> On Mar 6, 2015, at 10:47 AM, Sandra <[email protected]> wrote:
>    Is this architecture ok for this scenario or shall we find a way to have 
> only one mobile device acting as a server so that all communicate only to 
> this one?
Yes, that’s ok. The replication protocol/algorithm was explicitly designed to 
support multi-master scenarios with arbitrary topologies between peers.

In a P2P system you do need to be careful about authentication, though. You 
can’t just trust any peer that you discover by Bonjour, or you could end up 
both exposing private data and allowing fake data into the database.
>     In case the above approach is acceptable, is there any limit on the 
> amount of devices that can interact p2p?
There’s not a fixed limit, but the overhead will go up as the number of peers 
increases. The replicator won’t send revision bodies or attachments 
redundantly, but it does pre-flighting to check whether the peer already has a 
revision, and in a dense mesh network there can be a lot of that. We haven’t 
tested a scenario like that, but my hunch is that it would take dozens of peers 
before it became a problem. (The solution to it would be to use mesh-networking 
techniques like spanning trees to lower the number of redundant connections.)
>     When the sync_gateway is reachable again, is there anything we must take 
> into consideration to avoid conflicts or data inconsistency?

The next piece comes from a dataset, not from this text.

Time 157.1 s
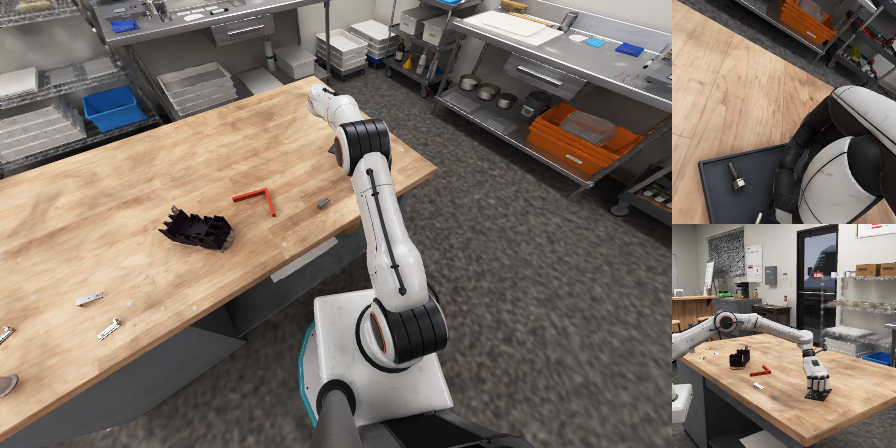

Don’t try to push documents that aren’t yours to the gateway :) Or at least, 
not documents you don’t have permission to update. Otherwise the gateway will 
reject them. (Which shouldn’t cause serious problems, it’s just a waste of 
bandwidth.)
> How does couch base lite detect that it no longer has connection to 
> sync_gateway? is it only when we try to write in the database or also when 
> reading? or is there any heart beat?
That’s the replicator’s job. If you have a continuous replication running, it 
will be watching the network status and trying to keep a connection open. You 
can observe the CBLReplication to check when it goes offline/online.